The researchers observed a 0.64 percentage point decline in HbA1c in the liraglutide group compared with a 0.42 percentage point increase in the metformin-alone group (P < .001) during the first 26 weeks, while noting that the gap between the two groups’ HbA1c levels rose 1.3 percentage points (95% CI, 0.7-1.89) after the open-label period. More participants who received liraglutide lowered their HbA1c measures below the 7% mark compared with those in the metformin-alone group (63.7% vs. 36.5%; P < .001). Fifty-six participants who received liraglutide had adverse events, primarily of a gastrointestinal nature, compared with 55 reported adverse events in the metformin group. The researchers also noted that there was no statistical difference in BMI z score between the two groups after treatment.

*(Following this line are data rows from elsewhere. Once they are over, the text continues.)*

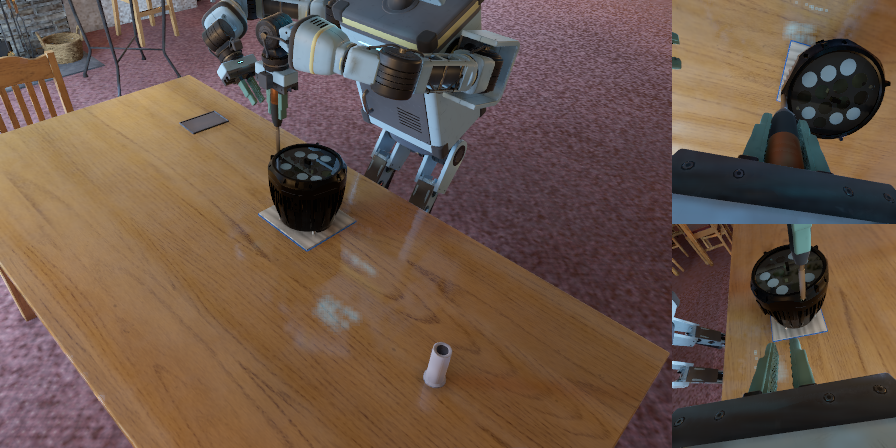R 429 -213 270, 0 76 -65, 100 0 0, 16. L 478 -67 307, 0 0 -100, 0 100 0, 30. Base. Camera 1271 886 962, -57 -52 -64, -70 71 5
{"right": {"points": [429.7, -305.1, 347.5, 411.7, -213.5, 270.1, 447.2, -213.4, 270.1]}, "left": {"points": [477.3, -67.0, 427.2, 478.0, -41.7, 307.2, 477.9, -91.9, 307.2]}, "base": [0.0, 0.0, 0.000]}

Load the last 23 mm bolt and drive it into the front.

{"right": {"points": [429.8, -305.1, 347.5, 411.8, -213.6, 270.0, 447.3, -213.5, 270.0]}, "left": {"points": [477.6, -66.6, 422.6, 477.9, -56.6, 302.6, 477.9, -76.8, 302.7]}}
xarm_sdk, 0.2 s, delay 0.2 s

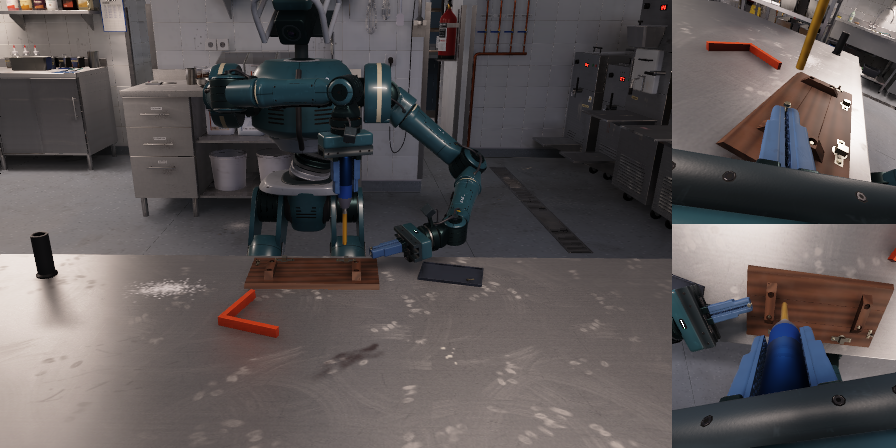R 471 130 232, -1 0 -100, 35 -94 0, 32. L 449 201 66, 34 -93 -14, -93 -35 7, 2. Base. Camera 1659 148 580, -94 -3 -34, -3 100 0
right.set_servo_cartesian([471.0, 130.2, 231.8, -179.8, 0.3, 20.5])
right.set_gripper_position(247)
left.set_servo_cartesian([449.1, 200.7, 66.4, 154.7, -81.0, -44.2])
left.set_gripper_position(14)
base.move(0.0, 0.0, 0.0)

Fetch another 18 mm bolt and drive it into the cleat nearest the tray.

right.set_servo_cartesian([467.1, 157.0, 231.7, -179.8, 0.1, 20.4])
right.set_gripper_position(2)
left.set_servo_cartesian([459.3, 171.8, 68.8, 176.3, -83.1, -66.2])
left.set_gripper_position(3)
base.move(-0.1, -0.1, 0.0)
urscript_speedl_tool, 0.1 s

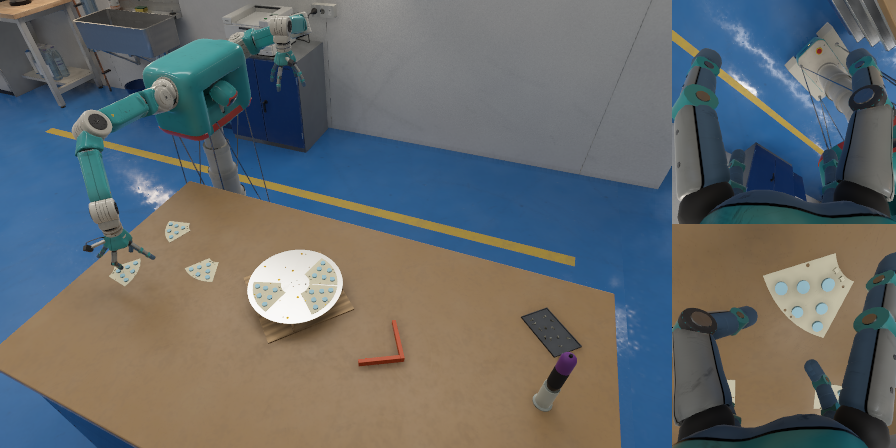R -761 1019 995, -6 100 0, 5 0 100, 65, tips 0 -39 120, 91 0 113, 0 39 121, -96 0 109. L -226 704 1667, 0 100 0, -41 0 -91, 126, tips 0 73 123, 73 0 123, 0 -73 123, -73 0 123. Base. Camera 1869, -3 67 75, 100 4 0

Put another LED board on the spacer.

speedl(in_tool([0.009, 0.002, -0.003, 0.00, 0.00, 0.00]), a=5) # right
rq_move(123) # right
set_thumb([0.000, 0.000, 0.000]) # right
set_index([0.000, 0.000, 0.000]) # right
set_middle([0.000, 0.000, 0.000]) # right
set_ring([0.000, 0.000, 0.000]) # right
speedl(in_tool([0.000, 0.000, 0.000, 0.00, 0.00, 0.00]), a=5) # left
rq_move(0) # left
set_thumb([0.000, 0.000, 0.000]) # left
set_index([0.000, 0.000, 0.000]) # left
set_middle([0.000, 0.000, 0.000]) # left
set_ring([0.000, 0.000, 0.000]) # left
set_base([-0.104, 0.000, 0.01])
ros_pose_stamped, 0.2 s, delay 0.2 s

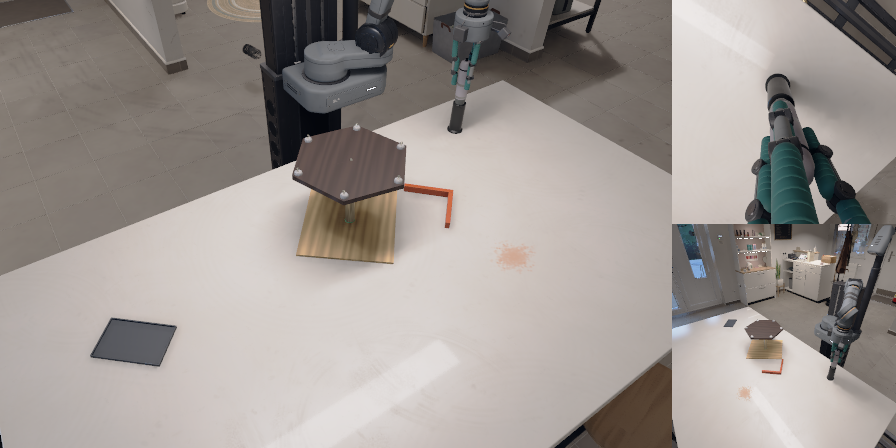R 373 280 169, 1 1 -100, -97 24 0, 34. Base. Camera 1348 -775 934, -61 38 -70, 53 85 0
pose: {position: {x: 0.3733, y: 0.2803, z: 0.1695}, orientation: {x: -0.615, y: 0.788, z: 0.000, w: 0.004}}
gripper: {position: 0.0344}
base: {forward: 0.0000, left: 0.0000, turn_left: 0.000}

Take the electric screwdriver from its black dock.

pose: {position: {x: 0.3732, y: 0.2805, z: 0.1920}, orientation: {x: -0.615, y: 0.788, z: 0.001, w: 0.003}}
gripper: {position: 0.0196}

According to a press release from Novo Nordisk, these results will now be reviewed by the FDA and European Medicines Agency. – by Phil Neuffer
Disclosures: Tamborlane reports that Novo Nordisk is funding an investigator-initiated studies in type 1 diabetes for which he is an investigator. Please see the study for all other authors’ relevant financial disclosures.